XML help

Sun Jun 5 09:41:35 EDT 2005

I'm 4 months new to python and 4 hours new to XML. I've been trying to
understand and use the DOM tree walk sample shown at this site:
http://www.rexx.com/~dkuhlman/pyxmlfaq.html to walk through an xml file from
which I need to extract data for subsequent plotting.

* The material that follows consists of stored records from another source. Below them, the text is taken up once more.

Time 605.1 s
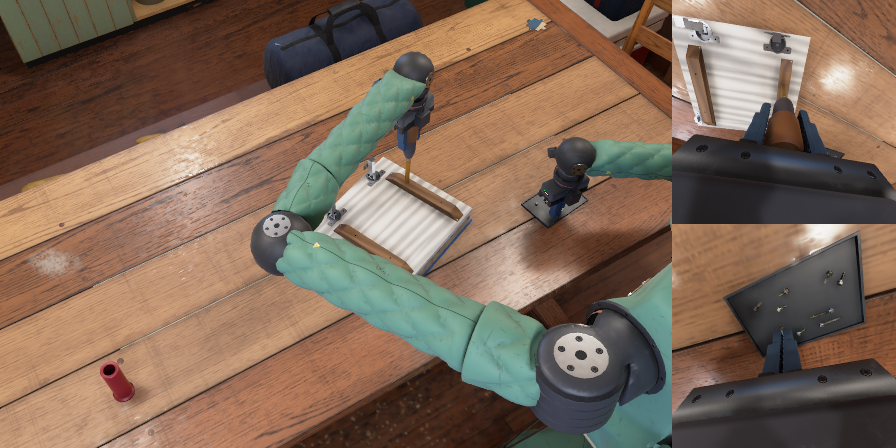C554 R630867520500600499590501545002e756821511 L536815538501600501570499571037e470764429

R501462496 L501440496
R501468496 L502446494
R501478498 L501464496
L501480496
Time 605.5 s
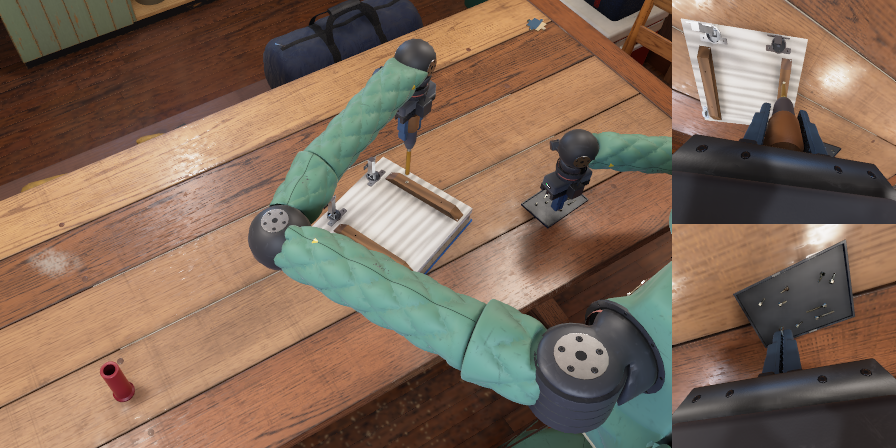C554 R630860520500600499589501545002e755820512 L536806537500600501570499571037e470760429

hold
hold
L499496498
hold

I've repeated the functions from the site that I'm using here:

import sys, string
from xml.dom import minidom, Node

def walkTree(node):
    if node.nodeType == Node.ELEMENT_NODE:
        yield node
        for child in node.childNodes:
            for n1 in walkTree(child):
                yield n1

def test(inFileName):
    outFile = sys.stdout
    doc = minidom.parse(inFileName)
    rootNode = doc.documentElement
    level = 0
    for node in walkTree(rootNode):
        my_processing(node, outFile)

A piece of the XML file I want to process is here:

<XMLDocument>
  <!--
******************************************************************  -->
  <!--
******************************************************************  -->
  <!--File Name: C:\Temp\slit_coarse_isowall_velocity.xml-->
  <!--
******************************************************************  -->
  <!--
******************************************************************  -->
  <HEADER>
    <NAME>  Simulation Results XML Writer</NAME>
    <Version>  1.00</Version>
  </HEADER>
  <Dataset Name="Velocity" ID="1555">
    <DataType>  ELDT(Element data)</DataType>
    <DeptVar Name="Velocity" Unit="m/s"/>
    <NumberOfComponents>  1</NumberOfComponents>
    <NumberOfIndpVariables>  2</NumberOfIndpVariables>
    <IndpVar Name="Time" Unit="s"/>
    <IndpVar Name="Normalized thickness" Unit=""/>
    <Blocks>
      <NumberOfBlocks>  231</NumberOfBlocks>
      <Block Index="1">
        <IndpVar Name="Time" Value="0.065320" Unit="s"/>
        <IndpVar Name="Normalized thickness" Value="0.000000" Unit=""/>
        <NumberOfDependentVariables>  32</NumberOfDependentVariables>
        <Data>
          <ElementData ID="1">
            <DeptValues>     1.5098e+000</DeptValues>
          </ElementData>
          <ElementData ID="2">
            <DeptValues>     1.4991e+000</DeptValues>
          </ElementData>
          <ElementData ID="7">
            <DeptValues>     1.4744e+000</DeptValues>
          ......
        </Data>
      </Block>
      <Block Index="2">
        ....

As can be seen data is represented by blocks within which a datapoint exists
for finite element IDs. Number of entries in each block vary and Element IDs
are not necessarily contiguous.

I've managed to test for specific elements and extract values. I want to
place the reults in arrays with array index equal to element ID. So as I
walk the tree I temporarily store IDs and DeptValues in lists. I'm ok so
far. I then intend to create an array of size determined by the maximum
value of ID. So in the sample above the array size will be 8 even though
only three entries exist.

At this point I'm stuck because I want to do this latter array creation and
processing when I "see" the /Block end of block tag. However I can't figure
out how to do that. Obviously I'm not understanding something about XML DOM
trees and Elements because when I try to print all elements I never see an
end tag for any. I'm obviously approaching this from a readline and process
point of view which is probably half the problem.

So how can I initiate array processing at the end of each block prior to
reaching the next block. Of course I'm open to simpler ways too ;)

tia for any advice.